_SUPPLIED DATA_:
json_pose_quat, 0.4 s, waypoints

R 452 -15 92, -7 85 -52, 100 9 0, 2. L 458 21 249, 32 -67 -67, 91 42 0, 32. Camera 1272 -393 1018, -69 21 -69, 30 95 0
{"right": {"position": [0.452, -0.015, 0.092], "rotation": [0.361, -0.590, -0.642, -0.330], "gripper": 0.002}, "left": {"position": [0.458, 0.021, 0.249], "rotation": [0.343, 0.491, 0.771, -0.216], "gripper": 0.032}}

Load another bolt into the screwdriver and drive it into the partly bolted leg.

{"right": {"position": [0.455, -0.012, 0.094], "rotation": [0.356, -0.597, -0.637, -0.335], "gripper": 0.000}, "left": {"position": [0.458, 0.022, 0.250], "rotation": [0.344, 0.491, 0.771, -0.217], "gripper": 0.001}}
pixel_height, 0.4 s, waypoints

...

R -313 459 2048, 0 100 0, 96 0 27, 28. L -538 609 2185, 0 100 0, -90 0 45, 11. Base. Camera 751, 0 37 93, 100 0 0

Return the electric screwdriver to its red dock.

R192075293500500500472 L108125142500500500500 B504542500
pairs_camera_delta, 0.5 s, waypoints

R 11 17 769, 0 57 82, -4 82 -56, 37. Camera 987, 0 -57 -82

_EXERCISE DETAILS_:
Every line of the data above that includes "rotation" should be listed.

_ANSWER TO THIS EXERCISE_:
{"right": {"position": [0.452, -0.015, 0.092], "rotation": [0.361, -0.590, -0.642, -0.330], "gripper": 0.002}, "left": {"position": [0.458, 0.021, 0.249], "rotation": [0.343, 0.491, 0.771, -0.216], "gripper": 0.032}}
{"right": {"position": [0.455, -0.012, 0.094], "rotation": [0.356, -0.597, -0.637, -0.335], "gripper": 0.000}, "left": {"position": [0.458, 0.022, 0.250], "rotation": [0.344, 0.491, 0.771, -0.217], "gripper": 0.001}}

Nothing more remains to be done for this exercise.